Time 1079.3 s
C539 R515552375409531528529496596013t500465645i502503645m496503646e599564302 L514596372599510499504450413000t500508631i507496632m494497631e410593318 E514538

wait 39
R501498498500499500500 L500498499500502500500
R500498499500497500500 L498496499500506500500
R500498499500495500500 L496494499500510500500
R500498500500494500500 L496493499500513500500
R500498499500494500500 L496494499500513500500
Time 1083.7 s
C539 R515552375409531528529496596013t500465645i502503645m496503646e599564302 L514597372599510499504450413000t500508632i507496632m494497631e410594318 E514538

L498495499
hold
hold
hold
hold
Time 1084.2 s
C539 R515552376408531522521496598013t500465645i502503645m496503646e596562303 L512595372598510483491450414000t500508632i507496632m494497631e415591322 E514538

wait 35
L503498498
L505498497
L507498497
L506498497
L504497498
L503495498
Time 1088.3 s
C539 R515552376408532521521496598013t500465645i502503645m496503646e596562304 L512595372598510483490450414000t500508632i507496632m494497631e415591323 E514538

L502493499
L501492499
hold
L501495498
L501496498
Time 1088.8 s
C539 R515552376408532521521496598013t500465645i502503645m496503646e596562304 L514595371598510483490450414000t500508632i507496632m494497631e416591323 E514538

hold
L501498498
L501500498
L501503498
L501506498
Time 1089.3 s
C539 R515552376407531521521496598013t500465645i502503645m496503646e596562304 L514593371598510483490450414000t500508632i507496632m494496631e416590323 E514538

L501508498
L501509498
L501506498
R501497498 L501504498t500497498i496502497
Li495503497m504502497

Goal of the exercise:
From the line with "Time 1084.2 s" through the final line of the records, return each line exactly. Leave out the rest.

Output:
Time 1084.2 s
C539 R515552376408531522521496598013t500465645i502503645m496503646e596562303 L512595372598510483491450414000t500508632i507496632m494497631e415591322 E514538

wait 35
L503498498
L505498497
L507498497
L506498497
L504497498
L503495498
Time 1088.3 s
C539 R515552376408532521521496598013t500465645i502503645m496503646e596562304 L512595372598510483490450414000t500508632i507496632m494497631e415591323 E514538

L502493499
L501492499
hold
L501495498
L501496498
Time 1088.8 s
C539 R515552376408532521521496598013t500465645i502503645m496503646e596562304 L514595371598510483490450414000t500508632i507496632m494497631e416591323 E514538

hold
L501498498
L501500498
L501503498
L501506498
Time 1089.3 s
C539 R515552376407531521521496598013t500465645i502503645m496503646e596562304 L514593371598510483490450414000t500508632i507496632m494496631e416590323 E514538

L501508498
L501509498
L501506498
R501497498 L501504498t500497498i496502497
Li495503497m504502497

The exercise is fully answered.